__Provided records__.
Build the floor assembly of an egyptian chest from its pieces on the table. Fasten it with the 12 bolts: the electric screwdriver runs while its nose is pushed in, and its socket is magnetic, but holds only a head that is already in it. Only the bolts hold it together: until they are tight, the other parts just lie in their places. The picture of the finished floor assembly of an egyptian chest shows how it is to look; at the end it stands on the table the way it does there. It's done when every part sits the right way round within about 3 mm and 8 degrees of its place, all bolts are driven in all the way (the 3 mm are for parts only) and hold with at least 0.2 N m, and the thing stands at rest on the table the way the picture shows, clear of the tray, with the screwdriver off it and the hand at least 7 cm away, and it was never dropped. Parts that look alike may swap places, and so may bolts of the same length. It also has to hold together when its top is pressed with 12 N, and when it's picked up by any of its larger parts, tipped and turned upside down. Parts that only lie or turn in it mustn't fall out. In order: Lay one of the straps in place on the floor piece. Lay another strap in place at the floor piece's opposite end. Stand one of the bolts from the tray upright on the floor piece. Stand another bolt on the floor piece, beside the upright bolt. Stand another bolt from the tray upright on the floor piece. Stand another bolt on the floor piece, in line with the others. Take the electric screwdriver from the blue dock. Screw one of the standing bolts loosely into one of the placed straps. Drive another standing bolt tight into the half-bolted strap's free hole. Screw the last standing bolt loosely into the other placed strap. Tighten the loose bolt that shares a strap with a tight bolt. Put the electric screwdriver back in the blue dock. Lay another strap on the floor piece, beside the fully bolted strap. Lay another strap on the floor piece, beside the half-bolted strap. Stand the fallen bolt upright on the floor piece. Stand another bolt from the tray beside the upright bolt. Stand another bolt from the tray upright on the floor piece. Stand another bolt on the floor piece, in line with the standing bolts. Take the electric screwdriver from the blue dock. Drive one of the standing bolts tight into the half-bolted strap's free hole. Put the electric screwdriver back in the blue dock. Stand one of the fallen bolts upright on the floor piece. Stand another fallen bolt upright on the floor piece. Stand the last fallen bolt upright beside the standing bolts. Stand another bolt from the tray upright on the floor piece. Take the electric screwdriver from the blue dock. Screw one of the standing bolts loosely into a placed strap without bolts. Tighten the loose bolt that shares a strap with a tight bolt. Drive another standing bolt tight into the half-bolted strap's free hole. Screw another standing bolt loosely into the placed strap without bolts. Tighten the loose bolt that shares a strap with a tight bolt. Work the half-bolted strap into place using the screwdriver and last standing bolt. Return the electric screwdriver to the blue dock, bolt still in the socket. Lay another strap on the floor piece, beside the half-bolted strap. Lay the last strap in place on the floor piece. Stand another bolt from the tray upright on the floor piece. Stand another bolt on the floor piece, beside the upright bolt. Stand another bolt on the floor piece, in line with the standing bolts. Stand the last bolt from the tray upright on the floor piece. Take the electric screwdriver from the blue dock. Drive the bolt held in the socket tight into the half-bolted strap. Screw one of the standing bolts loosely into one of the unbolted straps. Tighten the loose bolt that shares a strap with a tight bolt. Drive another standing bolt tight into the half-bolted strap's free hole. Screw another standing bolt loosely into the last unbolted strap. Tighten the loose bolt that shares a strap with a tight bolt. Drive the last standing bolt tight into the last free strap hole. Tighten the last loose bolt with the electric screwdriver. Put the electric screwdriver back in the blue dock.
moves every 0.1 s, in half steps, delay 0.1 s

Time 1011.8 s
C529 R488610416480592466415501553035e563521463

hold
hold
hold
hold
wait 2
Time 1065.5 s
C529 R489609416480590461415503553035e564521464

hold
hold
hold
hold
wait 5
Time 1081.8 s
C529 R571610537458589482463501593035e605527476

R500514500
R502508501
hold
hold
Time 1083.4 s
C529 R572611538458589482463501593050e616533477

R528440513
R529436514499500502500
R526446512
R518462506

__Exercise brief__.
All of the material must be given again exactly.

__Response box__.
Build the floor assembly of an egyptian chest from its pieces on the table. Fasten it with the 12 bolts: the electric screwdriver runs while its nose is pushed in, and its socket is magnetic, but holds only a head that is already in it. Only the bolts hold it together: until they are tight, the other parts just lie in their places. The picture of the finished floor assembly of an egyptian chest shows how it is to look; at the end it stands on the table the way it does there. It's done when every part sits the right way round within about 3 mm and 8 degrees of its place, all bolts are driven in all the way (the 3 mm are for parts only) and hold with at least 0.2 N m, and the thing stands at rest on the table the way the picture shows, clear of the tray, with the screwdriver off it and the hand at least 7 cm away, and it was never dropped. Parts that look alike may swap places, and so may bolts of the same length. It also has to hold together when its top is pressed with 12 N, and when it's picked up by any of its larger parts, tipped and turned upside down. Parts that only lie or turn in it mustn't fall out. In order: Lay one of the straps in place on the floor piece. Lay another strap in place at the floor piece's opposite end. Stand one of the bolts from the tray upright on the floor piece. Stand another bolt on the floor piece, beside the upright bolt. Stand another bolt from the tray upright on the floor piece. Stand another bolt on the floor piece, in line with the others. Take the electric screwdriver from the blue dock. Screw one of the standing bolts loosely into one of the placed straps. Drive another standing bolt tight into the half-bolted strap's free hole. Screw the last standing bolt loosely into the other placed strap. Tighten the loose bolt that shares a strap with a tight bolt. Put the electric screwdriver back in the blue dock. Lay another strap on the floor piece, beside the fully bolted strap. Lay another strap on the floor piece, beside the half-bolted strap. Stand the fallen bolt upright on the floor piece. Stand another bolt from the tray beside the upright bolt. Stand another bolt from the tray upright on the floor piece. Stand another bolt on the floor piece, in line with the standing bolts. Take the electric screwdriver from the blue dock. Drive one of the standing bolts tight into the half-bolted strap's free hole. Put the electric screwdriver back in the blue dock. Stand one of the fallen bolts upright on the floor piece. Stand another fallen bolt upright on the floor piece. Stand the last fallen bolt upright beside the standing bolts. Stand another bolt from the tray upright on the floor piece. Take the electric screwdriver from the blue dock. Screw one of the standing bolts loosely into a placed strap without bolts. Tighten the loose bolt that shares a strap with a tight bolt. Drive another standing bolt tight into the half-bolted strap's free hole. Screw another standing bolt loosely into the placed strap without bolts. Tighten the loose bolt that shares a strap with a tight bolt. Work the half-bolted strap into place using the screwdriver and last standing bolt. Return the electric screwdriver to the blue dock, bolt still in the socket. Lay another strap on the floor piece, beside the half-bolted strap. Lay the last strap in place on the floor piece. Stand another bolt from the tray upright on the floor piece. Stand another bolt on the floor piece, beside the upright bolt. Stand another bolt on the floor piece, in line with the standing bolts. Stand the last bolt from the tray upright on the floor piece. Take the electric screwdriver from the blue dock. Drive the bolt held in the socket tight into the half-bolted strap. Screw one of the standing bolts loosely into one of the unbolted straps. Tighten the loose bolt that shares a strap with a tight bolt. Drive another standing bolt tight into the half-bolted strap's free hole. Screw another standing bolt loosely into the last unbolted strap. Tighten the loose bolt that shares a strap with a tight bolt. Drive the last standing bolt tight into the last free strap hole. Tighten the last loose bolt with the electric screwdriver. Put the electric screwdriver back in the blue dock.
moves every 0.1 s, in half steps, delay 0.1 s

Time 1011.8 s
C529 R488610416480592466415501553035e563521463

hold
hold
hold
hold
wait 2
Time 1065.5 s
C529 R489609416480590461415503553035e564521464

hold
hold
hold
hold
wait 5
Time 1081.8 s
C529 R571610537458589482463501593035e605527476

R500514500
R502508501
hold
hold
Time 1083.4 s
C529 R572611538458589482463501593050e616533477

R528440513
R529436514499500502500
R526446512
R518462506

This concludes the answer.